Пишон третьего дня сообщал, что правительством в настоящее время ведутся переговоры, «определенные и спешные». Правда, министр иностранных дел в Токио, как и японское посольство в Лондоне опровергли слухи о переговорах. Но «Temps»[58] уверенно предлагает видеть в этом опровержении вопрос формы: да, официальных предложений Японии не делали, но переговоры ведутся, и притом решительно. «Temps» выражает далее надежду на то, что внутренний политический кризис в Японии, приведший к роспуску парламента, не отразится на участии дальневосточного союзника в войне.
Во всяком случае для японской армии есть два пути в Европу: сушей, по Сибирской железнодорожной линии, – на восточный европейский театр, и морем, под защитой английского флота, – на западный театр. «Следовательно, ключа ко всему вопросу, – как замечает Жюдэ, – нужно скорее искать в Лондоне и Петрограде, чем в Париже».
Париж.
«Киевская Мысль» N 6, 6 января 1915 г.
Л. Троцкий. «GUERRE D'USURE»{3}
Ни на одном из театров военных действий ни одной из сторон еще не достигнуты решающие результаты. Нет еще победителей. Никто еще не потерпел поражения. Никто, кроме военной рутины. Зато крушение этой последней выступает с такой яркостью, что отрицать его могут разве только милитаристы-бурбоны, те, которые, подобно Бурбонам[59] старой Франции, не умеют забывать и неспособны научаться.
Убеждение, будто армию составляют ее регулярные кадры, а вся остальная масса взрослого мужского населения представляет собою только сырой или полуобработанный материал, играющий второстепенную роль резерва, запаса, – это убеждение, представляющее собою компромисс между идеей профессиональной армии старого типа и принципом всеобщей воинской повинности, оказалось в корне несостоятельным. Подлинную действующую армию, ту, которая решает участь не схваток и сражений, а участь войны и страны, образуют именно так называемые резервы.
Немецкая стратегия, сочетающая феодальные приемы мысли с капиталистическими ресурсами, целиком построена на плане бурного натиска, на сокрушающей силе первого удара. Этому плану подчинена была вся организация немецкой армии – наиболее совершенный в своем роде механизм. В первые недели войны могло казаться, что стратегия сокрушения оправдала себя. Но современную большую нацию, – с ее огромными материальными ресурсами, с ее многомиллионным инициативным и интеллигентным населением, – нельзя принудить к капитуляции при помощи натиска нескольких сот тысяч хорошо вооруженных человек. Атакуемая страна всегда найдет возможность собрать под самыми жестокими ударами свои основные силы, резервы, и чем больше атакующая переносит центр тяжести на оффензиву во что бы то ни стало, тем скорее сотрутся уже в первых сражениях регулярные войска – задолго до того, как дело дойдет до решающих военных событий. Крушение германского плана по отношению к Франции – взять ее в течение нескольких недель, месяца-двух соединенными силами человеческой лавины, маузеров, блиндированных автомобилей и цеппелинов – явилось крахом военной рутины, даже вооруженной лучшими в мире орудиями истребления.

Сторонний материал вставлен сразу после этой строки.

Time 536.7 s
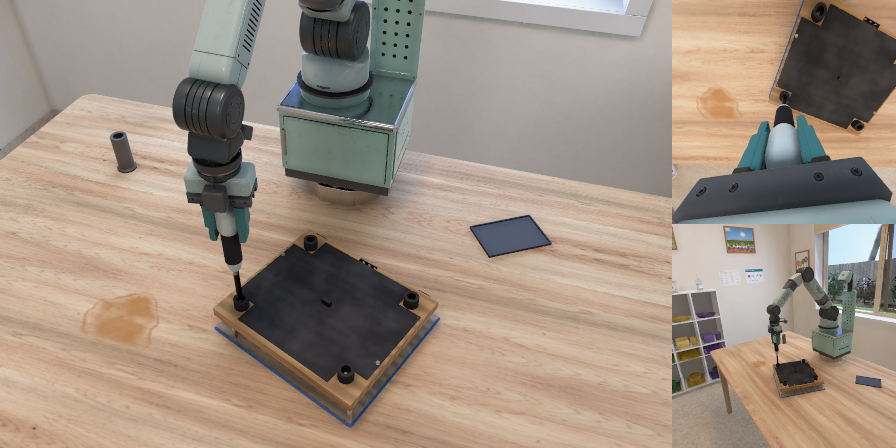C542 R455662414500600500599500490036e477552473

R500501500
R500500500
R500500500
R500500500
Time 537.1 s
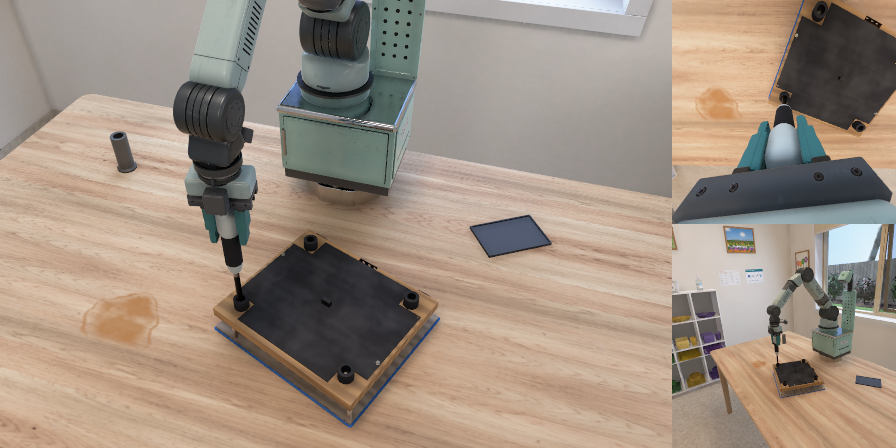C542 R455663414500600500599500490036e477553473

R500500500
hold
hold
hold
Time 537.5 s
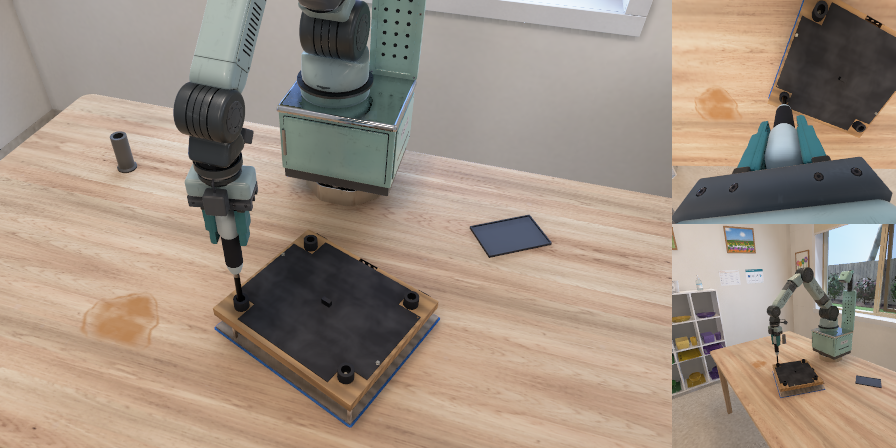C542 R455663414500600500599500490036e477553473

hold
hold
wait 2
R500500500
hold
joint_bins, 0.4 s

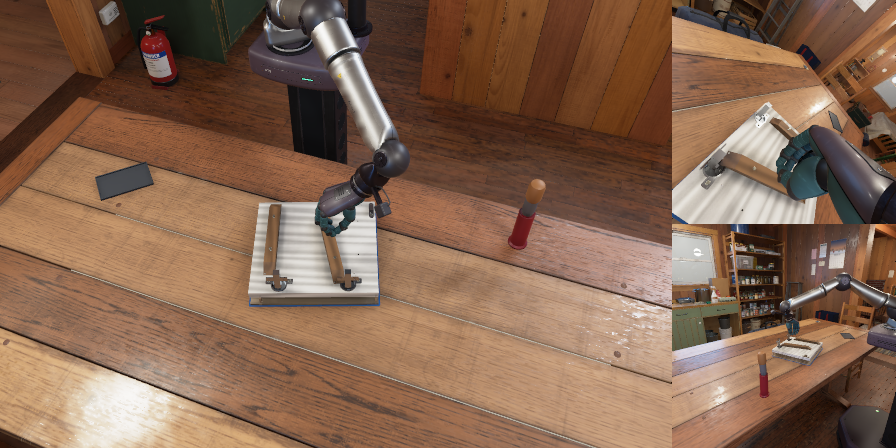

Если тем не менее Германия завладела наиболее промышленными и богатыми провинциями Франции, то причину нужно искать в том, что немецкой военной рутине пришла на помощь французская рутина. Наперекор основным условиям своего существования: относительной малочисленности населения, экономическому застою и демократическим формам государственного строя, третья республика[60] тянулась изо всех сил, чтобы сравнять свои регулярные кадры с германскими. Она могла достигать этого только за счет оборудования резервов. Чем большую часть военно-обученной мужской молодежи она удерживала под знаменами и чем дольше она ее удерживала, тем меньше сил и средств она могла расходовать на подготовку и всестороннее оборудование резервов. Это несоответствие между характером французской армии и социальными условиями существования французской нации и обнаружилось столь катастрофически в первую эпоху кампании. Нетерпеливо требуя, чтобы Англия как можно скорее переправила через канал свою импровизированную армию, и досадуя на ее чрезмерную методичность, французские военные и политики тем самым целиком осуждают свою последнюю контрреформу, возврат к трехлетнему сроку службы, и самый организационный принцип, который силу армии видит в ее постоянных кадрах, тогда как по существу дела они являются только военной школой, – действительная же армия во время испытания целиком растворяется в резервах. «В настоящее время, – говорит один военный писатель, – Германия находится (в вопросе о постоянных кадрах и вновь создаваемых войсках) в том же положении, что и Англия. Германия также не может усилить свои боевые ряды иначе, как посредством армий, наново организованных. Преимущества, какие она извлекала из своей очень сильной организации мирного времени, исчезли, и сейчас не приходится спрашивать, чего стоят солдаты, ибо импровизация стала теперь правилом повсюду; – спрашивать приходится, чего стоят люди (les individus)». Другими словами: дальнейший ход битв не будет даже и в малой мере определяться казарменной выучкой мирного времени, а лишь общим уровнем развития того человеческого материала, из которого теперь строятся новые боевые единицы.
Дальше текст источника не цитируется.